A scan where the lockfile has changed but the change is minor, for example a single patch-version bump, also stays mostly inside the engine. The engine recomputes the affected portion of the dependency graph, notices that the patched version addresses a previously-known CVE, updates the finding status, and only invokes the model layer if a new finding has appeared or if the suppression logic needs a fresh justification. In practice, a patch-bump scan costs maybe ten percent of a cold scan.

A scan where the advisory database has updated but the code has not changed is the case where prompt caching matters most. The engine re-runs CVE matching against the updated advisory set and produces a small set of newly-matched findings. The model layer is invoked to classify each new finding, but the prompt prefix is cache-hit because the project context is unchanged. The model provider charges cached-token rates for the bulk of the prompt, and the tool absorbs only the cost of the novel output tokens.

Measuring cache hit rate honestly

Cache hit rate is a vendor-favourable metric if measured carelessly. A vendor can claim high cache hit rates by counting only the prompt prefix tokens and ignoring the uncached tail. Griffin AI reports cache hit rate at the scan level: what percentage of scans were fully short-circuited by the engine, what percentage hit the model layer but with cached prefixes, and what percentage were full cold runs. The three numbers sum to one hundred, and the distribution tells you honestly how much of the total spend is cache-advantaged.

When evaluating a Mythos-class tool, ask for the same three numbers.

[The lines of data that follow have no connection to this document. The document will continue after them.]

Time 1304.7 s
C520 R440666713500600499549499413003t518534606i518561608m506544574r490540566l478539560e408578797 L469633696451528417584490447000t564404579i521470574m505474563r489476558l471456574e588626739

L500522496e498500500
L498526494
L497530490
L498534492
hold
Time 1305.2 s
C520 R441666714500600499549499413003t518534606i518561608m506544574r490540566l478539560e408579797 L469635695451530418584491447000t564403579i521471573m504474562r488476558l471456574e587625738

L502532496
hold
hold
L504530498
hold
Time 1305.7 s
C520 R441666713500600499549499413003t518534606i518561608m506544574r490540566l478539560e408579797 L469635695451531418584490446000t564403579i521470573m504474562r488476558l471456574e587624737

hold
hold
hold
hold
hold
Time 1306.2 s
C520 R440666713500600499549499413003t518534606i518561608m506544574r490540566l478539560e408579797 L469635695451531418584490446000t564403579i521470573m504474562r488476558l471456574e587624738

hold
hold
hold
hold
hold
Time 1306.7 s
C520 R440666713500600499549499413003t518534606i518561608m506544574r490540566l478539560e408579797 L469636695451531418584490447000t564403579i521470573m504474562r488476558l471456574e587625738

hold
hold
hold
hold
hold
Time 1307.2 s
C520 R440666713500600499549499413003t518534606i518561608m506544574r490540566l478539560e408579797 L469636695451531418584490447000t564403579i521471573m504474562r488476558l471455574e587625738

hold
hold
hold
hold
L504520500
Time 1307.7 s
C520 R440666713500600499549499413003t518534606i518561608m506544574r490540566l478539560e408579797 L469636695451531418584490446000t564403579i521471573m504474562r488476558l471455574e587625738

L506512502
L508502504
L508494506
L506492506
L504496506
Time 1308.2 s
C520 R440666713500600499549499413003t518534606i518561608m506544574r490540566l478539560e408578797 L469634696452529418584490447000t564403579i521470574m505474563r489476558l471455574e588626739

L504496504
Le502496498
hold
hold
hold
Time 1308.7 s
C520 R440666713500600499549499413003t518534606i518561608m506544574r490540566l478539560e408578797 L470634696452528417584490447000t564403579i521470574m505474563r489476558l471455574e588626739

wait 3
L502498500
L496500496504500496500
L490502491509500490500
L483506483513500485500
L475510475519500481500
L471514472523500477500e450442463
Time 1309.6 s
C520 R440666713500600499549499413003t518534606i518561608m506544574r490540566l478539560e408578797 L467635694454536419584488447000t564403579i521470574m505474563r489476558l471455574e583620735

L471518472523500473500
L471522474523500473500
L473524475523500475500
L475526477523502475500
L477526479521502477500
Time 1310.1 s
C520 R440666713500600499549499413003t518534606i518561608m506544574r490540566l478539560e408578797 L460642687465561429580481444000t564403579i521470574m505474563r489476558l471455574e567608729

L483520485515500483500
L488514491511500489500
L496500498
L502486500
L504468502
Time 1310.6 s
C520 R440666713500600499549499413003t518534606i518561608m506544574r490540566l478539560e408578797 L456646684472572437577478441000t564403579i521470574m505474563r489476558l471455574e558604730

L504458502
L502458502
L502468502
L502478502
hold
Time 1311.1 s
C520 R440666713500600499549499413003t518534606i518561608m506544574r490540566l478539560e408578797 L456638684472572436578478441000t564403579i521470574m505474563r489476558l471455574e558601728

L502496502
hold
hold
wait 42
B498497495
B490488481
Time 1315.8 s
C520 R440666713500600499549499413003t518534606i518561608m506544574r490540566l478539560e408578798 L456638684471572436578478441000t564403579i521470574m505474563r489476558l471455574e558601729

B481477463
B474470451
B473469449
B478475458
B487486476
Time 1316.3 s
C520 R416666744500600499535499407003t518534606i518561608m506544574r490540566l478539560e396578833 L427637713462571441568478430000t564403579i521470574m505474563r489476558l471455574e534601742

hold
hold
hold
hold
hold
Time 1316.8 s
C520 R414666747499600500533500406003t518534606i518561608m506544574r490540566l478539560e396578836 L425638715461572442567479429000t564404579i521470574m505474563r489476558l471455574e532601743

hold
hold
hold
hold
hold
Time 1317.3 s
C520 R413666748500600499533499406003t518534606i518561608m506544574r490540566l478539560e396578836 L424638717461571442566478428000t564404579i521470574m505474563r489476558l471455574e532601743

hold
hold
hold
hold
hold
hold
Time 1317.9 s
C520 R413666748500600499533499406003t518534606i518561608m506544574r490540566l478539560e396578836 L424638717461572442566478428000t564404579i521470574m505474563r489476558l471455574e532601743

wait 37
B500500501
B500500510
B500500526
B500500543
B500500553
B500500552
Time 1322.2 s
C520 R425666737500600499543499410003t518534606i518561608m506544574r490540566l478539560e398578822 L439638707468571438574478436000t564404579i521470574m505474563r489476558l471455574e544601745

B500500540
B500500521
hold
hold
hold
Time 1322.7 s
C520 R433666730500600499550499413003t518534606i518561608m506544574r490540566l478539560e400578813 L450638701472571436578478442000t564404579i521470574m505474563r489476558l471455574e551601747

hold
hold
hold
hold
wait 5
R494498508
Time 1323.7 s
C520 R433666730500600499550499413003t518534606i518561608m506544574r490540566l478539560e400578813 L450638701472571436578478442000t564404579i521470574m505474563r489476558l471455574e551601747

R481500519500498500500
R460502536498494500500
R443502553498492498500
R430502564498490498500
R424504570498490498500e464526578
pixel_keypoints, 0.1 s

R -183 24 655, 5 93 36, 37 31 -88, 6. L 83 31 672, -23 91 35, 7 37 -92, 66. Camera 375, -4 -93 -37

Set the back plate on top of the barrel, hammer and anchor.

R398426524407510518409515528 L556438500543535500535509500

Most pure-LLM vendors cannot report the first number because they have no engine to short-circuit. That absence is the signal.

Compounding over a year

A single cached scan is a rounding error. Ten thousand cached scans a month is a budget line. Over a year, the difference between Griffin AI's cache profile and a pure-LLM tool's cache profile compounds into a large fraction of total cost of ownership. It also compounds into latency: cached scans complete fast, and fast scans keep the CI pipeline quick, which keeps developers from bypassing the gate when they are in a hurry.

Cache hit optimisation is not an incremental tweak. It is a consequence of having an engine in front of the model. The engine produces a stable representation, the stable representation caches well at every layer, and the combined effect is a scanner that gets cheaper and faster the longer you run it. Mythos-class tools run at full price forever because they have nothing to cache on.